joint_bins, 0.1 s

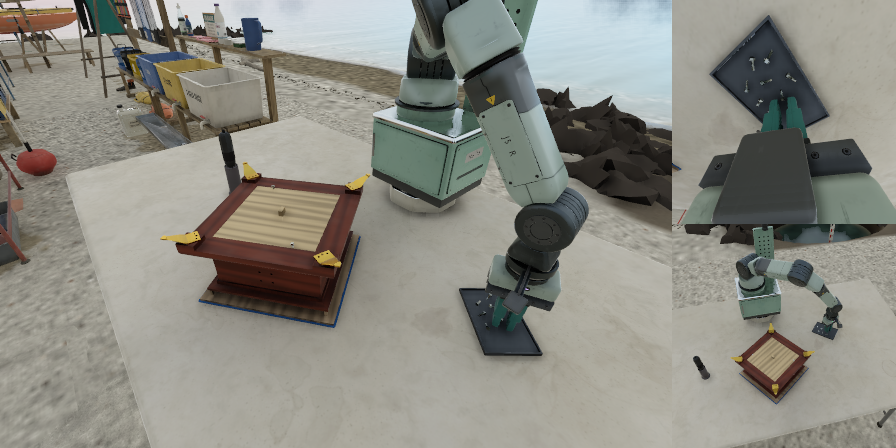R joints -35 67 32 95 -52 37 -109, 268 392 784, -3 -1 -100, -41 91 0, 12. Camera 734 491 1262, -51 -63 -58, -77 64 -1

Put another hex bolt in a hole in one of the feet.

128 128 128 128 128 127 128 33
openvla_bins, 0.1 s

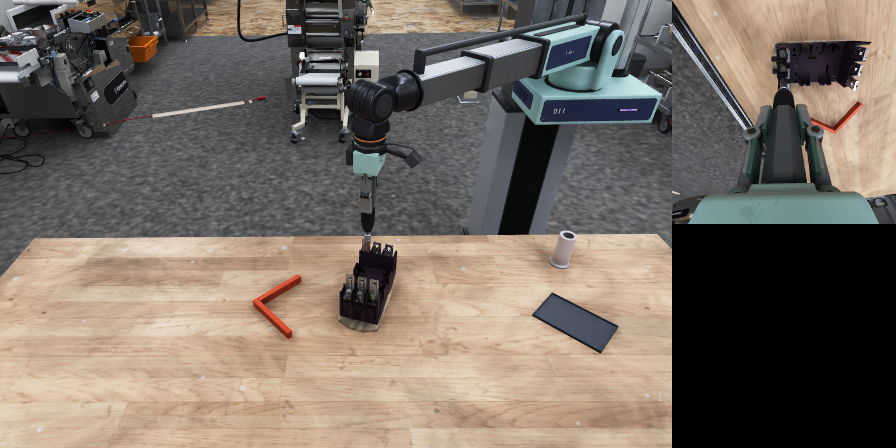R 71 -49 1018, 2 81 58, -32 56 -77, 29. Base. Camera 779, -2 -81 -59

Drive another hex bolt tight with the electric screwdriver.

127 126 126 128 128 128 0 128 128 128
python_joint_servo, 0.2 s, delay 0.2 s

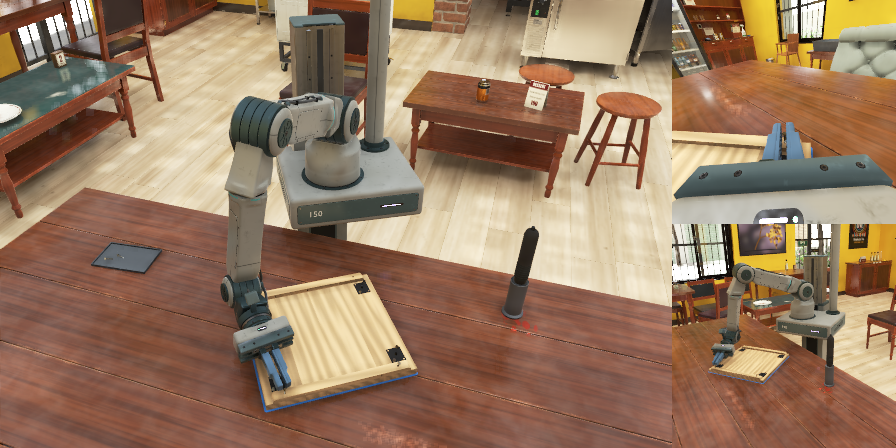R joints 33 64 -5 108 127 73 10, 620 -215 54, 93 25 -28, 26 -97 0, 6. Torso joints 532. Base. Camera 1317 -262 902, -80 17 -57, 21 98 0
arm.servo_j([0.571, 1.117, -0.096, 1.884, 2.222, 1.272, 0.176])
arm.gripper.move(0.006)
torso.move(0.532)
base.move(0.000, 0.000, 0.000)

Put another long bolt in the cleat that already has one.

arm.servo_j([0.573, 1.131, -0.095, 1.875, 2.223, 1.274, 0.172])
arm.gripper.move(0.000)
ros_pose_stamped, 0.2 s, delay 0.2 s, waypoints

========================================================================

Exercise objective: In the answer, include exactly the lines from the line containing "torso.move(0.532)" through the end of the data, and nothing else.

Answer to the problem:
torso.move(0.532)
base.move(0.000, 0.000, 0.000)

Put another long bolt in the cleat that already has one.

arm.servo_j([0.573, 1.131, -0.095, 1.875, 2.223, 1.274, 0.172])
arm.gripper.move(0.000)
ros_pose_stamped, 0.2 s, delay 0.2 s, waypoints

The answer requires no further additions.